As taxas de juros sempre foram, como diz o próprio Campos Neto, “absurdamente altas”. E continuam sendo muito estratosféricas. Quando ele se refere à existência de taxas mais baixas atualmente, ele foge outra vez com a verdade. As taxas nominais no balcão baixaram um pouco, mas isso se deve à cosmética e quase imperceptível redução na Selic. Na verdade, os spreads aumentaram no mesmo período, o mesmo tendo ocorrido com as taxas reais de juros (quando se retira a inflação da taxa nominal). Ou seja, o processo de espoliação praticado pelo financismo sobre todos os demais setores e classes sociais permanece vivo e atuante.

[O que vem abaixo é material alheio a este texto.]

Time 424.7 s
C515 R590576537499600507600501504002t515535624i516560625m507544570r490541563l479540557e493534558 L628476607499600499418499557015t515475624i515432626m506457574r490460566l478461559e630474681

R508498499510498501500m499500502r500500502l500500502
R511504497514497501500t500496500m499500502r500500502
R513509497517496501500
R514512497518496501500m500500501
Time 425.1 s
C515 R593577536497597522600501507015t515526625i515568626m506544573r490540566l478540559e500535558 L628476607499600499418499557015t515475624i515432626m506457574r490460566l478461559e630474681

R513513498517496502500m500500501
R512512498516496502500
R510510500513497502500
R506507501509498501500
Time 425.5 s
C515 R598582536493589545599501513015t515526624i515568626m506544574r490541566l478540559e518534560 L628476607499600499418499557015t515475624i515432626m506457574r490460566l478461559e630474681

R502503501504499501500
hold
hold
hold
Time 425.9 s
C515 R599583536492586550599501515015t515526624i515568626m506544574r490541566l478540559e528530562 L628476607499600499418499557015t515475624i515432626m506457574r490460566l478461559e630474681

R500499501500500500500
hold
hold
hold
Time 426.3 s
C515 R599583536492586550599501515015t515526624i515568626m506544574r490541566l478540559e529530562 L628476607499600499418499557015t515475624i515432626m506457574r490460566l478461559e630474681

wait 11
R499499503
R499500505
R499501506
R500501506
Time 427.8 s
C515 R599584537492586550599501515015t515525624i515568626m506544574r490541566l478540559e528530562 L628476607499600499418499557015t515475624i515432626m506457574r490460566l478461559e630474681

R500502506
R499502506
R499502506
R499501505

Finalmente, o dirigente não tem a menor vergonha em fazer tal afirmação diante dos representantes eleitos pela população. Chega a dar pena dos pobres banqueiros e acionistas de empresas do financismo por tal declaração. Oh, coitadinhos, eles devem realmente sofrer bastante com a triste contingência de que o Copom decide a cada reunião por manter a Selic em níveis tão altos. Mais uma mentira deslavada! O sistema financeiro sempre ganha, mesmo com taxas referenciais de juros mais reduzidas. Mas o ponto é que eles ganham ainda mais com a Selic nas alturas, pois aprofundam o processo de financeirização e obtêm ganhos extraordinários em operações de baixíssimo risco, transitando apenas na esfera financeira, sem precisar recorrer a atividades produtivas no setor real da economia.
A proximidade do final do ano recoloca no horizonte a mudança na Presidência do BC e a possibilidade de que Lula tenha finalmente indicado a maioria dos dirigentes do órgão na metade de seu terceiro mandato. No entanto, mais do que o mero ato formal da nomeação, a história recente tem nos ensinado que o presidente da República precisa orientar os membros a alterarem o seu comportamento, seja à frente do BC, seja na condição de membros do Copom. Caso contrário, estaremos a partir de janeiro de 2025 assistindo àquilo que a sabedoria popular chama de “trocar seis por meia dúzia”. E o Brasil precisa urgentemente de uma mudança efetiva nas políticas monetária e cambial, bem como uma reorientação nas funções reguladora e fiscalizadora do BC.
Nosso país está diante de uma excelente oportunidade para mudar de rumo da mesmice conservadora que nos acompanha há décadas e trilhar o caminho do desenvolvimento social e econômico. Cabe a Lula fazer valer sua condição constitucional para que isso se torne realidade e assegure um futuro mais generoso para a grande maioria da nossa população.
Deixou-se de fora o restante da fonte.